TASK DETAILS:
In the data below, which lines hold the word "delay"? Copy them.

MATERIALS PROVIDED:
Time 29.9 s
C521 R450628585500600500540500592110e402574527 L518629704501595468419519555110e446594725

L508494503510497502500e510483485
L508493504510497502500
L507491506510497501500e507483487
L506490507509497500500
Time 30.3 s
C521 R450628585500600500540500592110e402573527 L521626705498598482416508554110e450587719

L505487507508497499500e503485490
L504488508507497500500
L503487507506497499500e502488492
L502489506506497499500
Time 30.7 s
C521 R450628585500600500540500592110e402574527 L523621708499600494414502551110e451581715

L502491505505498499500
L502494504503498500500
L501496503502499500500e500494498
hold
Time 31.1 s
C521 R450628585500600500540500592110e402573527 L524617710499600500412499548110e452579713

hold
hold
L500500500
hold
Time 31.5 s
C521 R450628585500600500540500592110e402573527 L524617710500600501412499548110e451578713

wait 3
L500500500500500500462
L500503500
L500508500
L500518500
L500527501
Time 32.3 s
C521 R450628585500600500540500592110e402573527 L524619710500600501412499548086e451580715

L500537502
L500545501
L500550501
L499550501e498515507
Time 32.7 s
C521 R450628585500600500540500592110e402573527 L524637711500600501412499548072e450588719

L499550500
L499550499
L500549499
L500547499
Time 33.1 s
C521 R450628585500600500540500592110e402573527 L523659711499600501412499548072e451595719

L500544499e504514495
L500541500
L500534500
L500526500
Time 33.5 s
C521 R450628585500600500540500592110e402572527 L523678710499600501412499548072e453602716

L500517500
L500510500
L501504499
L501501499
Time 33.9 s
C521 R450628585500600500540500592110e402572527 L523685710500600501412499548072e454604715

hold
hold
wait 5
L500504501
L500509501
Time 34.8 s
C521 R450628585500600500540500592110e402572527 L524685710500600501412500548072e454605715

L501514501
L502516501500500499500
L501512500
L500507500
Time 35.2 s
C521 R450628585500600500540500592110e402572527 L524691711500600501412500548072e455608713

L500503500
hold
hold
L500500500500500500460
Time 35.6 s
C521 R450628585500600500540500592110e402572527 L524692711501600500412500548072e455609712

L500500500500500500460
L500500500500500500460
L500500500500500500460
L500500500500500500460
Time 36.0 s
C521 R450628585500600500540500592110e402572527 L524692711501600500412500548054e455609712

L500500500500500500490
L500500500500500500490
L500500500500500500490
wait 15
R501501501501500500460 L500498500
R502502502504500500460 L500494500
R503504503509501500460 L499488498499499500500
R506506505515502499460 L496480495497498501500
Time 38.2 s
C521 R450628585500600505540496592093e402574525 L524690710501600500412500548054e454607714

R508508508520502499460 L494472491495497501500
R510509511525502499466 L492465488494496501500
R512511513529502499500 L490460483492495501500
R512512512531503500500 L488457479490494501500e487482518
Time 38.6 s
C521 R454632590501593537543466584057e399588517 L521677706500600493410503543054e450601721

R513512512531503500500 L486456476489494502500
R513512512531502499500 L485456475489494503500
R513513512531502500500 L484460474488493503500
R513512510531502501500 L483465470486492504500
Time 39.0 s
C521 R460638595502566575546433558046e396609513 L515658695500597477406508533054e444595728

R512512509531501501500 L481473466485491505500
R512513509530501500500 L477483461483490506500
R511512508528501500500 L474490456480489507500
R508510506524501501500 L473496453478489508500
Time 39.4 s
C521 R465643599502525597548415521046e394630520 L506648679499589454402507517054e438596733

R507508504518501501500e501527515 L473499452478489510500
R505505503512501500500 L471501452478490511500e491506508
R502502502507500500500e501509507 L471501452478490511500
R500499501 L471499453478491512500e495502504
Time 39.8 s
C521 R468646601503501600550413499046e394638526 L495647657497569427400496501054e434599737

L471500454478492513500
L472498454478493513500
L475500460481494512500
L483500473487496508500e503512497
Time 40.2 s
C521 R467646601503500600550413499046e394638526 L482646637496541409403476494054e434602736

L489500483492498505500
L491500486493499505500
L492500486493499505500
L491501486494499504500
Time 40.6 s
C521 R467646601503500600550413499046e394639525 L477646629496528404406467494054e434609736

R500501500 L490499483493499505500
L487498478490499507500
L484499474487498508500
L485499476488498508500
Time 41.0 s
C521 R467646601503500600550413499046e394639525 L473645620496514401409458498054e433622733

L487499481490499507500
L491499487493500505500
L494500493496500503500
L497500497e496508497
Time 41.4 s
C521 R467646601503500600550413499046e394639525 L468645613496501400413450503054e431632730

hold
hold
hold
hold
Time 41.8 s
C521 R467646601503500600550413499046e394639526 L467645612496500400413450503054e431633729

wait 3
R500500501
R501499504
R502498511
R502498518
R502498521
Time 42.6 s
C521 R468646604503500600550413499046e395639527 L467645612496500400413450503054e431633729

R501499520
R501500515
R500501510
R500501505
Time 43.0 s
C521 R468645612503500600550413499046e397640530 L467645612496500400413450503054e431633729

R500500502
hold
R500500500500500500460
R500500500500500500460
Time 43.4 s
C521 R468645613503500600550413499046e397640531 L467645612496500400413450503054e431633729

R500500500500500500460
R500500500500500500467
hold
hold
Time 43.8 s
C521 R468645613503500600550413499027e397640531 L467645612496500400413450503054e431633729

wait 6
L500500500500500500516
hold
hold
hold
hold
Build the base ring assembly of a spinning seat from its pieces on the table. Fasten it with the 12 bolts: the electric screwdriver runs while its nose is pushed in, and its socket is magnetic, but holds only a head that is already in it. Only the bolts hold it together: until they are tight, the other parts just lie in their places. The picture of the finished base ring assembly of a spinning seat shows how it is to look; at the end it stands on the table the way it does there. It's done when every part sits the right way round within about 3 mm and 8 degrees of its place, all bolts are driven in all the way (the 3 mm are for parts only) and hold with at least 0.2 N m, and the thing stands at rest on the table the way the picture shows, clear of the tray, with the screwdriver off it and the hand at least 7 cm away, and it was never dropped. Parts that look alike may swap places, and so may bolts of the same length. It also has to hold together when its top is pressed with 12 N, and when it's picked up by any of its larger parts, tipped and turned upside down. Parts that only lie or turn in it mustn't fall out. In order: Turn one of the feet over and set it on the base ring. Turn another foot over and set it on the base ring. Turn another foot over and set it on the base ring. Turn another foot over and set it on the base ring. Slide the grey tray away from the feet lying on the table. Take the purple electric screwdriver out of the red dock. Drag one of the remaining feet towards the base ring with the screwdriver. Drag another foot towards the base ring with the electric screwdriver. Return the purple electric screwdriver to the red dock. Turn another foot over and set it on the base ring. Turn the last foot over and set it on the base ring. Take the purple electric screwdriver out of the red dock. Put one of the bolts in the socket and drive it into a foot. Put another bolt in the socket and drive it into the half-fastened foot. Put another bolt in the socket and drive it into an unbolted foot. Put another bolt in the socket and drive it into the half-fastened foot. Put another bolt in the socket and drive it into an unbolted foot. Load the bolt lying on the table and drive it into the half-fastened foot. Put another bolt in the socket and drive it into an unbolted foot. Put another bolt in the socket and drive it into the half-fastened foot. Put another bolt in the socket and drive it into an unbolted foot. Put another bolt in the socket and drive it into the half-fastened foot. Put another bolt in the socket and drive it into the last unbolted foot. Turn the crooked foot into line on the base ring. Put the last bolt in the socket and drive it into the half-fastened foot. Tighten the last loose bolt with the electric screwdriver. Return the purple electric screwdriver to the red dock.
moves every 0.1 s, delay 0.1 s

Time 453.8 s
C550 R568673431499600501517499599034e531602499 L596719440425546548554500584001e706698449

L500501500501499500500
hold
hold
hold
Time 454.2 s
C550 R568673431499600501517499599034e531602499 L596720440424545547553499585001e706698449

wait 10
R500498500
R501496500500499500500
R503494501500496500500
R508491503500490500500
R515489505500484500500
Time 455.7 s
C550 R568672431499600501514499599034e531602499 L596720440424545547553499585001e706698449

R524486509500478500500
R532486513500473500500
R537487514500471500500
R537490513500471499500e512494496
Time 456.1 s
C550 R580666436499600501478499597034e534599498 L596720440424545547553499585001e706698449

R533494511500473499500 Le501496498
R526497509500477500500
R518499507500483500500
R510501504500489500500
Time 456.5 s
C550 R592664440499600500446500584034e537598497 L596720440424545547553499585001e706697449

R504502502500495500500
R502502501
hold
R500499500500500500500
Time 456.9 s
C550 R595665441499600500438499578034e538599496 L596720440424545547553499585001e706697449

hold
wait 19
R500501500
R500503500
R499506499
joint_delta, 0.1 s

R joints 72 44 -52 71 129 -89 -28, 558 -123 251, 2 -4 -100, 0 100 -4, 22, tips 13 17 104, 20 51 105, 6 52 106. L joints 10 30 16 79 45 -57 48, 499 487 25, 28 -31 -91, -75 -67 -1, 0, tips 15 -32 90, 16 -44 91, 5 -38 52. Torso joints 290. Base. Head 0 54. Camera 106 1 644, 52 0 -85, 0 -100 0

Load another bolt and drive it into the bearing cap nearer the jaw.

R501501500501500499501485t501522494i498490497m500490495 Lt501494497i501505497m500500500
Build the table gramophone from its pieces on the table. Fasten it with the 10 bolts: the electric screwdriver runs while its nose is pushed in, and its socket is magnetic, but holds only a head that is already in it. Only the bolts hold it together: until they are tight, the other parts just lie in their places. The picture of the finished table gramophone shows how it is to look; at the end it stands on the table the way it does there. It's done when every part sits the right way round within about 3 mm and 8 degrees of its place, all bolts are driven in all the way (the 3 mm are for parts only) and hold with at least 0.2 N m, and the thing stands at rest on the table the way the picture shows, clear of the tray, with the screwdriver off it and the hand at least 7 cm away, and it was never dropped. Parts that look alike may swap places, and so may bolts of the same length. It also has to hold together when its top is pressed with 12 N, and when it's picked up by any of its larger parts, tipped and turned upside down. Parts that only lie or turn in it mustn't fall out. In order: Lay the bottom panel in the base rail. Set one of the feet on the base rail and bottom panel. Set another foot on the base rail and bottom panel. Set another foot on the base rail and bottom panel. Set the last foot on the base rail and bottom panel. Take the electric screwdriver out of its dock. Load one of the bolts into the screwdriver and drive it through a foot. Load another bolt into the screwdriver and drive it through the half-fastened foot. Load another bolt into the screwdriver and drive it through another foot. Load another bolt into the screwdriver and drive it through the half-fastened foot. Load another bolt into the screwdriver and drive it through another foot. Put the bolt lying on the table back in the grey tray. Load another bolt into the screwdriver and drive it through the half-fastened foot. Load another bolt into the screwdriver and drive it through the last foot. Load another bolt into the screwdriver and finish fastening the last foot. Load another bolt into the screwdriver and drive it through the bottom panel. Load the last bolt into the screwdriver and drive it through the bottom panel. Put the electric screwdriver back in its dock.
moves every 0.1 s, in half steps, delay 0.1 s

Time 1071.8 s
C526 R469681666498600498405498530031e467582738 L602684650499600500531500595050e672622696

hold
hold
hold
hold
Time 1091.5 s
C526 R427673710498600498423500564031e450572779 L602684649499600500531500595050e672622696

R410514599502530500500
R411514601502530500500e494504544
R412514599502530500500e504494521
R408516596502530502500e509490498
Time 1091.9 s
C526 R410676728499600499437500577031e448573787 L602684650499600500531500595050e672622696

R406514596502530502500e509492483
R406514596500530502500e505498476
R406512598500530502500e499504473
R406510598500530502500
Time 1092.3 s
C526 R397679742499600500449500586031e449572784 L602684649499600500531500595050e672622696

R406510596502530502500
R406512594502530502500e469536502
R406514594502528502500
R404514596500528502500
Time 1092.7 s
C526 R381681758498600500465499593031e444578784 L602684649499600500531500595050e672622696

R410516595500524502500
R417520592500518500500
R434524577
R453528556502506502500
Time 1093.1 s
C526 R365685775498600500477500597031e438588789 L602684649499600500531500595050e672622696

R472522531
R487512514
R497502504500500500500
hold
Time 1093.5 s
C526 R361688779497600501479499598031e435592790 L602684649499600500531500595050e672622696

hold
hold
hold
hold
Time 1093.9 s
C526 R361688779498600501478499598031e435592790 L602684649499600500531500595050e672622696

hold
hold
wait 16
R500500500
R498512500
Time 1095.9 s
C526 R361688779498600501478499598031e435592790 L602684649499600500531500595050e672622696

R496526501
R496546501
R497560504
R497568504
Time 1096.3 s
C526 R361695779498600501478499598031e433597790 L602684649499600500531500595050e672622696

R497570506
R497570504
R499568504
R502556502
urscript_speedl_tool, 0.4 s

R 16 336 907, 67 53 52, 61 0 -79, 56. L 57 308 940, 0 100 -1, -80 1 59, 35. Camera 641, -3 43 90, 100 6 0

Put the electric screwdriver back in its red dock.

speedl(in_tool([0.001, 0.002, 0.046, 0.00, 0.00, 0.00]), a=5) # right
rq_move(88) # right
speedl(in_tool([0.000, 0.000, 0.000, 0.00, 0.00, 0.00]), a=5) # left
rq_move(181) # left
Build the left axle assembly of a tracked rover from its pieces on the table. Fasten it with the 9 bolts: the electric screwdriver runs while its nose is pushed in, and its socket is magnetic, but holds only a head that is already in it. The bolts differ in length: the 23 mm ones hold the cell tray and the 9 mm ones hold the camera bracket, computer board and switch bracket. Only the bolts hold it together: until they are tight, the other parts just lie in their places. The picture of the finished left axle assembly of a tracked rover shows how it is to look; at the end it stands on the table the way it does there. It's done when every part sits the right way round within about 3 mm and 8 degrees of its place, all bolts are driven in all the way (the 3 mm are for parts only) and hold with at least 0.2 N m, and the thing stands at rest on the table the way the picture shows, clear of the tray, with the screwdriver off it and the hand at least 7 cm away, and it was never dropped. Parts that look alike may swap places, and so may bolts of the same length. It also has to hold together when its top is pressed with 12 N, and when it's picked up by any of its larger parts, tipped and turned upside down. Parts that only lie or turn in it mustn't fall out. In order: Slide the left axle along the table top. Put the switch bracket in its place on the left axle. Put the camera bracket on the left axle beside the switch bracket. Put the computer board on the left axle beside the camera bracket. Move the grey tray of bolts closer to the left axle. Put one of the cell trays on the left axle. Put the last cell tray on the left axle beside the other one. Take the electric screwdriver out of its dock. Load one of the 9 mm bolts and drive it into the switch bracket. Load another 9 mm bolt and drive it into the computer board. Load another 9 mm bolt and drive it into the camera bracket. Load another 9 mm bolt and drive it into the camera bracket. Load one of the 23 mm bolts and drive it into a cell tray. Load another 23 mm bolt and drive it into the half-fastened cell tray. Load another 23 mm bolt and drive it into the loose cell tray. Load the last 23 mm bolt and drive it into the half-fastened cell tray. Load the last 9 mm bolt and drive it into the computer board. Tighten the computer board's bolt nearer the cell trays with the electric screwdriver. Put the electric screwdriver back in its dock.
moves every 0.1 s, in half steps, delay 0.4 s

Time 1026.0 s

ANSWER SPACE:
moves every 0.1 s, delay 0.1 s
moves every 0.1 s, in half steps, delay 0.1 s
moves every 0.1 s, in half steps, delay 0.4 s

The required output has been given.